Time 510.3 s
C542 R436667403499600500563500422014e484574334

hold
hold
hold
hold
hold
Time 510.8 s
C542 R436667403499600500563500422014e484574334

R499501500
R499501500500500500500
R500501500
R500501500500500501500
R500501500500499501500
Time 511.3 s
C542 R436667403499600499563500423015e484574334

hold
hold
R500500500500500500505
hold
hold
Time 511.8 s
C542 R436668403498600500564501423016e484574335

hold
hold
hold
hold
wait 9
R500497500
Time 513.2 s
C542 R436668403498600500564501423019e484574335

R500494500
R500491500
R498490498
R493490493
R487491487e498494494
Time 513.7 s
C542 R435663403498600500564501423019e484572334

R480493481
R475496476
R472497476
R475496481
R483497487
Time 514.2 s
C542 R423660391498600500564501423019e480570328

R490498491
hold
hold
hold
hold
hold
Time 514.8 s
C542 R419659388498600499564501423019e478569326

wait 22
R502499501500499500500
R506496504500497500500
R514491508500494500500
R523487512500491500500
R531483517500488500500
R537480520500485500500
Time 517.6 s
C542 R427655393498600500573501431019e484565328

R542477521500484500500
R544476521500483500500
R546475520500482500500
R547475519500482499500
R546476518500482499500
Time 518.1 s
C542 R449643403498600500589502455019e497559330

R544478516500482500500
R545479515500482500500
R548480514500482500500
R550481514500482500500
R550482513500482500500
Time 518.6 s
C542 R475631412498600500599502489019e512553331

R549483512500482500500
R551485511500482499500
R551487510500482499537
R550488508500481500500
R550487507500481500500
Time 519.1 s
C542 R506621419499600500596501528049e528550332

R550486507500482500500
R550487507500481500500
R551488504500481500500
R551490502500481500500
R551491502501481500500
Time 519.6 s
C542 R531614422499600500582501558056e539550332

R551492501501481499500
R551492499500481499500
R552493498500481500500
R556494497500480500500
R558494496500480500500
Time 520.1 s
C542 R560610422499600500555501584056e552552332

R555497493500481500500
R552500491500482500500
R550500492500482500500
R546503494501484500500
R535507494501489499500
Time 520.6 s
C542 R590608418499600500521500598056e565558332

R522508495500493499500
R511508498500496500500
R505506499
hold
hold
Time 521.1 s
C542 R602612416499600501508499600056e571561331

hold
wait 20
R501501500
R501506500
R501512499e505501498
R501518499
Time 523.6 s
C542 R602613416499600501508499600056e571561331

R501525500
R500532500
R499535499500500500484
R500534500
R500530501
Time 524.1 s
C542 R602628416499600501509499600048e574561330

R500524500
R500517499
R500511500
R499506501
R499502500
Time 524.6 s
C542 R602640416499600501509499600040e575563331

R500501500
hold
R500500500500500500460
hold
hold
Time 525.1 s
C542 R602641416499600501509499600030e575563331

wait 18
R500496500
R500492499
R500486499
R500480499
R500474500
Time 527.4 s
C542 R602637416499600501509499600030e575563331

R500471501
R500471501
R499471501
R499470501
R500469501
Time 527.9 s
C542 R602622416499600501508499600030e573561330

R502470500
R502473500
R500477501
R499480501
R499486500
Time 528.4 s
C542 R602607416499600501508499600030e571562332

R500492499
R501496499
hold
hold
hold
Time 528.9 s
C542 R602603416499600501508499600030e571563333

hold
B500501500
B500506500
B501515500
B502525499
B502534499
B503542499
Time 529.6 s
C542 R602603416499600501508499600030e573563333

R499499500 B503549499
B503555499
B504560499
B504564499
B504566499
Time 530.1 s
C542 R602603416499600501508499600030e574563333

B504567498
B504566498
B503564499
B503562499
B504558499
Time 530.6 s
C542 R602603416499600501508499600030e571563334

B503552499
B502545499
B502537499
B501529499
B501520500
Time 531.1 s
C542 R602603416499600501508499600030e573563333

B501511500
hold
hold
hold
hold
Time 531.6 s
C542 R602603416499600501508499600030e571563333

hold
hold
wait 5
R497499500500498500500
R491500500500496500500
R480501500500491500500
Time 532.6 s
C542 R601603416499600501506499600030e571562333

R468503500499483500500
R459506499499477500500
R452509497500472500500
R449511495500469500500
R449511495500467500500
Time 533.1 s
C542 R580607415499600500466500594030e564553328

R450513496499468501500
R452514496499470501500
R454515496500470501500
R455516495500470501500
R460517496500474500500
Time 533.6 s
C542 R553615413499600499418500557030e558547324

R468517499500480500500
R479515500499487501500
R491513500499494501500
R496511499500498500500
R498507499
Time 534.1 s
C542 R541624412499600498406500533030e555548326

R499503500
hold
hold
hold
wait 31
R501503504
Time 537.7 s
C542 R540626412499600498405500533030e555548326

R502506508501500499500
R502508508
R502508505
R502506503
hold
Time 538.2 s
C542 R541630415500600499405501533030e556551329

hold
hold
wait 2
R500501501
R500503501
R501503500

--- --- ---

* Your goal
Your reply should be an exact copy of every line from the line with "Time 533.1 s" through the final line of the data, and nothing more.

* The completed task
Time 533.1 s
C542 R580607415499600500466500594030e564553328

R450513496499468501500
R452514496499470501500
R454515496500470501500
R455516495500470501500
R460517496500474500500
Time 533.6 s
C542 R553615413499600499418500557030e558547324

R468517499500480500500
R479515500499487501500
R491513500499494501500
R496511499500498500500
R498507499
Time 534.1 s
C542 R541624412499600498406500533030e555548326

R499503500
hold
hold
hold
wait 31
R501503504
Time 537.7 s
C542 R540626412499600498405500533030e555548326

R502506508501500499500
R502508508
R502508505
R502506503
hold
Time 538.2 s
C542 R541630415500600499405501533030e556551329

hold
hold
wait 2
R500501501
R500503501
R501503500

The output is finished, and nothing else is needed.